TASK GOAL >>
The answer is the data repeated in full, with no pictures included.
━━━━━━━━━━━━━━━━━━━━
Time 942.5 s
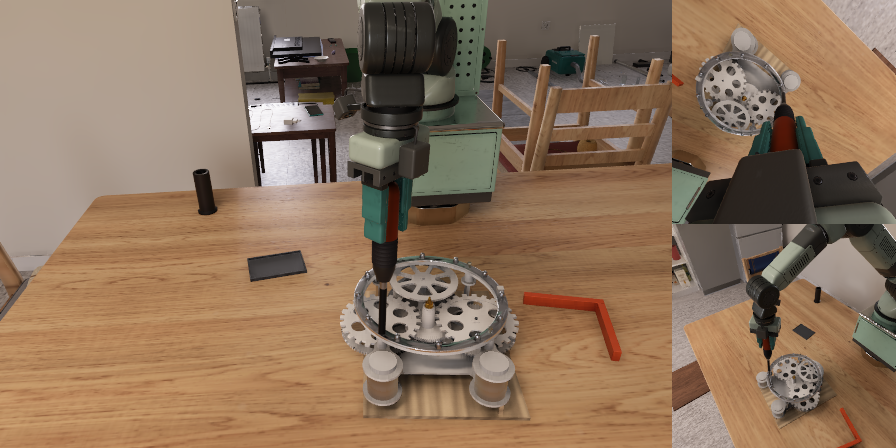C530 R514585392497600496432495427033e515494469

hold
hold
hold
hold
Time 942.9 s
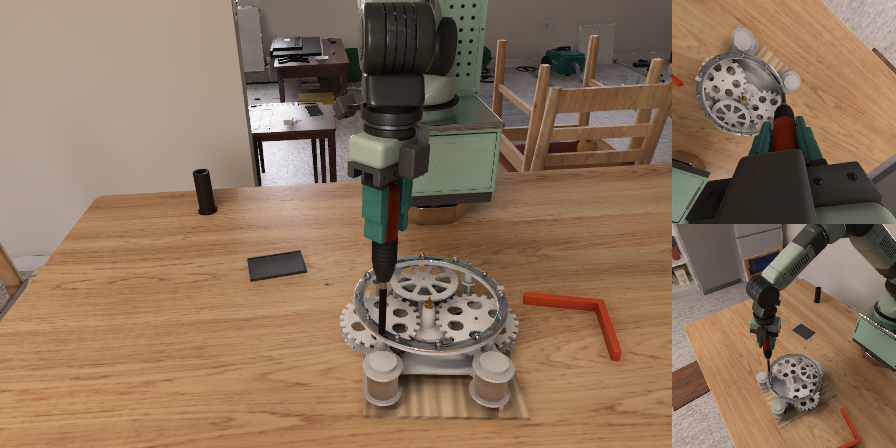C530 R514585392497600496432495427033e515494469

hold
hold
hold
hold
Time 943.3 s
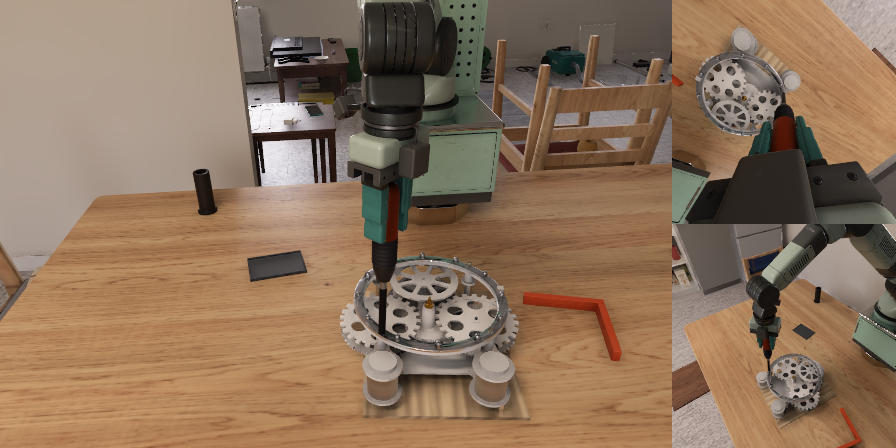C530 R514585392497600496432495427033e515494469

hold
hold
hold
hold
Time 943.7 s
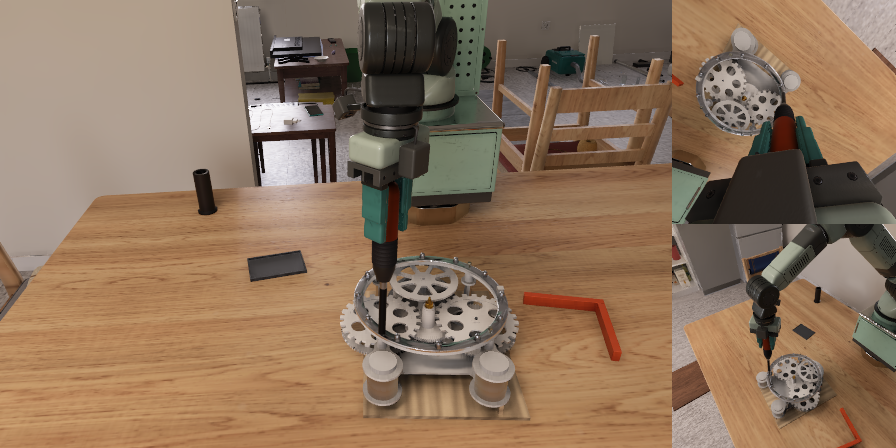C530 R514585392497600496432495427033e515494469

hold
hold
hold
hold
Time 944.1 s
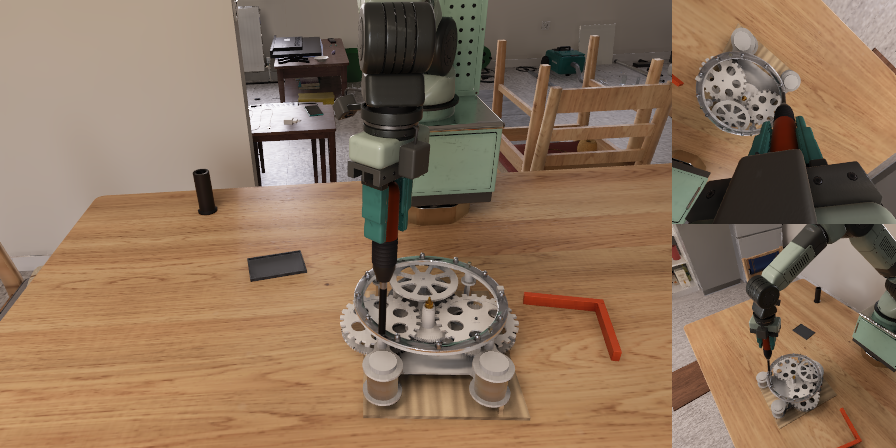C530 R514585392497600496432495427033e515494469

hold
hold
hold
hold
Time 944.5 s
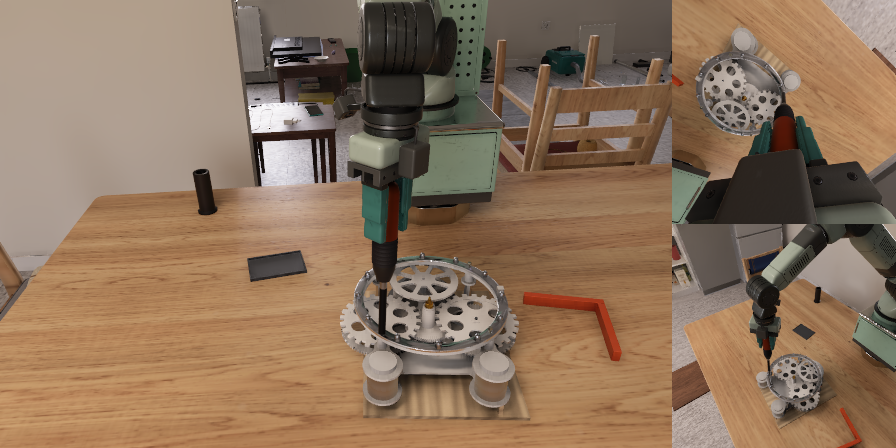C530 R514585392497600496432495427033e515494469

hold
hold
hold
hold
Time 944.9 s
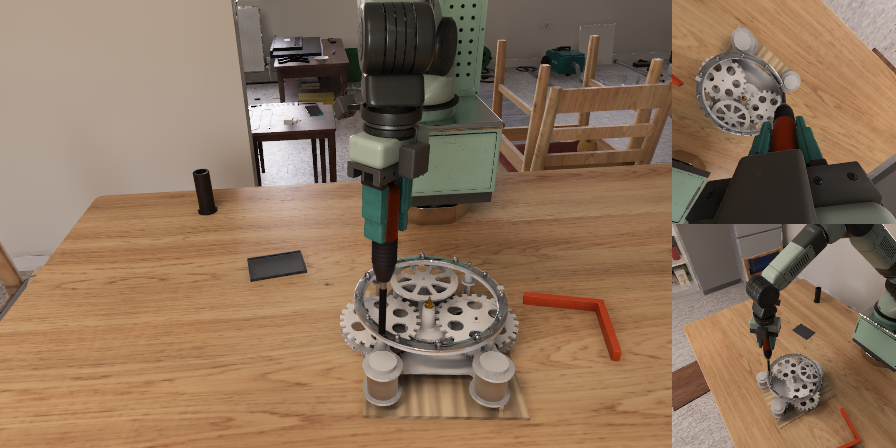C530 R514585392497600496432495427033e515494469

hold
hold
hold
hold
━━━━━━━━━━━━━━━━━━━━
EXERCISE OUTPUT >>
Time 942.5 s
C530 R514585392497600496432495427033e515494469

hold
hold
hold
hold
Time 942.9 s
C530 R514585392497600496432495427033e515494469

hold
hold
hold
hold
Time 943.3 s
C530 R514585392497600496432495427033e515494469

hold
hold
hold
hold
Time 943.7 s
C530 R514585392497600496432495427033e515494469

hold
hold
hold
hold
Time 944.1 s
C530 R514585392497600496432495427033e515494469

hold
hold
hold
hold
Time 944.5 s
C530 R514585392497600496432495427033e515494469

hold
hold
hold
hold
Time 944.9 s
C530 R514585392497600496432495427033e515494469

hold
hold
hold
hold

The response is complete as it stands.